Example CV implementations for the RoboSub competition, using classical CV methods. Why classical CV methods instead of Deep Learning approaches? Because the aquatic environment has a ton of noise! Also, it is much easier/faster to tune parameters with classical CV methods than Deep Learning training. Classical CV works by running a series of transformations on the image.

The Gate task features a PVC portal with bright orange sides. There are two images hanging from the top, the G-Man (police) and the Gangster (robber). You need to go through the side of the gate corresponding to the team you want to play on (police or robbers).

Since the water gives everything a blue/green tinge, trying to recognize the images will be difficult and unreliable.

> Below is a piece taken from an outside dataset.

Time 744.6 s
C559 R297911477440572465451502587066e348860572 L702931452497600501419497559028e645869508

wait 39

However, the orange sides will stand out. Try to filter out everything except the orange colors (or the orange-ish color that Leviathan sees in the water), and use contour detection to get the two sides.

I used the process:

1. Convert from BGR (or RGB) to HSV (cv2.cvtColor)
2. Filter out everything except orange/yellow (cv2.inRange)
3. Erode to remove noise (cv2.erode)
4. Find contours (cv2.findContours)

Resulting in the following:

The Buoy task features two images hanging in the water, a badge (police) and a tommy gun (robber). You need to hit the buoy corresponding to the team you are playing on (police or robbers).

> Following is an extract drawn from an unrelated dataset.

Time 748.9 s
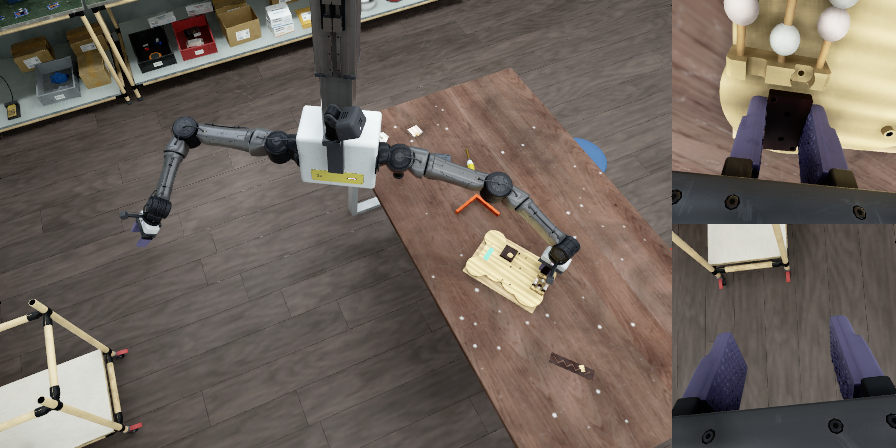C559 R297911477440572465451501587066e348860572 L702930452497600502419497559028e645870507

Trying to do Deep Learning (feature recognition) will be difficult since neither the tommy gun nor the badge will be well defined at a distance. Feature recognition works best when the different image classes have distinct shapes, so for this task it will be unreliable. The most notable feature of the buoys is the dark circle in the center of the badge. I would approach this by choosing police and trying to pick up that circle. To do this, filter out everything except the dark colors, and use circle detection to get the badge circle.

I used the process:

1. Convert from BGR (or RGB) to HSV (cv2.cvtColor)
2. Filter out everything except dark colors (cv2.inRange)
3. Dilate to fill in the circle gaps (cv2.dilate)
4. Erode to remove noise (cv2.erode)
5. Blur to smooth out the edges, to help circle detection (cv2.blur)
6. Find circles (cv2.HoughCircles)

Resulting in the following:

Naturally the real-world images will be look a bit different than these screenshots: dark water background, less image contrast, etc. I would still use the simple approach for the gate, however for the buoy I would pre-process the image: filter in only the light contours (since the images have a white background, this would require some dilation/erosion/contours), turn everything outside those regions white (so the buoys are the raw images but the water space around them is all white), and then locate the badge's circle. Be sure to find/take some footage of the obstacles to test out the consistency of your parameter tuning!